Putin has simply underestimated everyone and overestimated his own ill-equipped military that's short on morale, money, food, fuel and top shelf equipment. He started out with 190,000 troops surrounding Ukraine's southern, northern and eastern borders. Most of those troops have been deployed into Ukraine, with little tangible results. Desperate for results, Putin and/or his generals that have yet to be picked off by snipers have ordered shelling of major cities, which is the last thing you want to do if you want a working infrastructure after your invasion, considering that's successful. Not only that, it's a war crime.
What Putin has done, instead, is to unite the planet against him. Longtime NATO holdouts Finland and Sweden, are now making loud noises they want in, after all, just in case Putin prevails in Ukraine and starts coming after them. NATO is more united than it has ever been since they were formed on the ashes of the Second World War to prevent something like Hitler's invasion of Europe from happening all over again. In short, Putin was the reason why NATO was invented, which helps explain why he and Trump had spent their corrupt political careers trying to undermine it at every turn.
Plus, as Pulitzer Prize-winning historian Anne Applebaum recently said on CNN,
"I think Putin was listening to Trump's denunciations of NATO and
he imagined NATO was permanently divided and wouldn't be able to unite
again. I think he didn't count on what the sight
of tanks rolling across a European country would do to people in
Germany, people in Italy, people in France, people in Europe, and of
course people in the United States."
So, Putin was hobbled by two things regarding WWII: That, according to Alexander Nazaryan, he's looking at the invasion as Hitler had Stalingrad (In which Putin lost an older brother, Viktor) and the USSR in general while not factoring in the inherited memories of the Germans, Italians, French and other European nationalities to see how horrible are the optics of a Russian invading force in urban centers, old tanks or no.
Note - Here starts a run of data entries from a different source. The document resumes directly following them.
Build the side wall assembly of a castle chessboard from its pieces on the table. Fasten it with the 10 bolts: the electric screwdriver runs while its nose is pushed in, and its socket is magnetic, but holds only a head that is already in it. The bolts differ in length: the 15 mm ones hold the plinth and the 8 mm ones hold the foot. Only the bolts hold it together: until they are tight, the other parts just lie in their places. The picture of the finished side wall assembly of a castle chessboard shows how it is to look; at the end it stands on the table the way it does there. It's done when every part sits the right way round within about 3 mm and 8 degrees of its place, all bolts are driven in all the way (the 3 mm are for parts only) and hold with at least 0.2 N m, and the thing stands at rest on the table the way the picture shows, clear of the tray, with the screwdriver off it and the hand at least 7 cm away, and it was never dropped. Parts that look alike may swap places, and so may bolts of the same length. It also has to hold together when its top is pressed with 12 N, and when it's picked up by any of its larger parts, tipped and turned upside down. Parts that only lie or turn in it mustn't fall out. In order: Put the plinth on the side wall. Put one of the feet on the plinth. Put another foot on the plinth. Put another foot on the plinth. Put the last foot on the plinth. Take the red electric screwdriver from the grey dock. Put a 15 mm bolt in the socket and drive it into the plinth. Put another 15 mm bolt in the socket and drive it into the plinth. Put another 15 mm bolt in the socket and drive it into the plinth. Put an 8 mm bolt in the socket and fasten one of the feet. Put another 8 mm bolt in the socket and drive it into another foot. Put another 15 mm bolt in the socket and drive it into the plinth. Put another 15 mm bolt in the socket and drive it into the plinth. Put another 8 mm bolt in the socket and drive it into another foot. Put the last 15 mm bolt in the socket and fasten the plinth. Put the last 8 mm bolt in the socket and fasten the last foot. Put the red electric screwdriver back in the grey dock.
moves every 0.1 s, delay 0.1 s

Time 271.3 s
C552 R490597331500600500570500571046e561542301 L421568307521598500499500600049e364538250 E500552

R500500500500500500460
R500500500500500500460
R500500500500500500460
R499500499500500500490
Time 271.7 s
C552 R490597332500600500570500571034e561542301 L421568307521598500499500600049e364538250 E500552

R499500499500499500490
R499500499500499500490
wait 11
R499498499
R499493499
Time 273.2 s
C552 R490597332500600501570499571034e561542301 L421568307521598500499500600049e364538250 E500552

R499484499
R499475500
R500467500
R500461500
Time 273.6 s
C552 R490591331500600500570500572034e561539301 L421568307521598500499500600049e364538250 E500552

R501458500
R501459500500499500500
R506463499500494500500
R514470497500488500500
Lastly, he'd underestimated the resolve of the Ukrainian people.
A short time later, after she'd cleaned up, Olena gave an interview to Euronews the day the invasion had officially started. Her statements proved that her iconic status as the face of Ukraine after her photo went viral was well-earned. In it, she said,
"I am just very lucky, I must have a very
strong guardian angel for me to have stayed alive. I will stand up and
go, I will do everything for Ukraine, as much as I can, with as much
energy as I have. I will always only be on my motherland's side. Never, under any conditions will I submit to Putin. It is better to die."
Which, since February 24th, is an attitude more or less stated 44,000,000 times.
Which is why Olena, despite the cuts, blood and sloppy field dressing around her head, is one of the most beautiful women I have ever seen.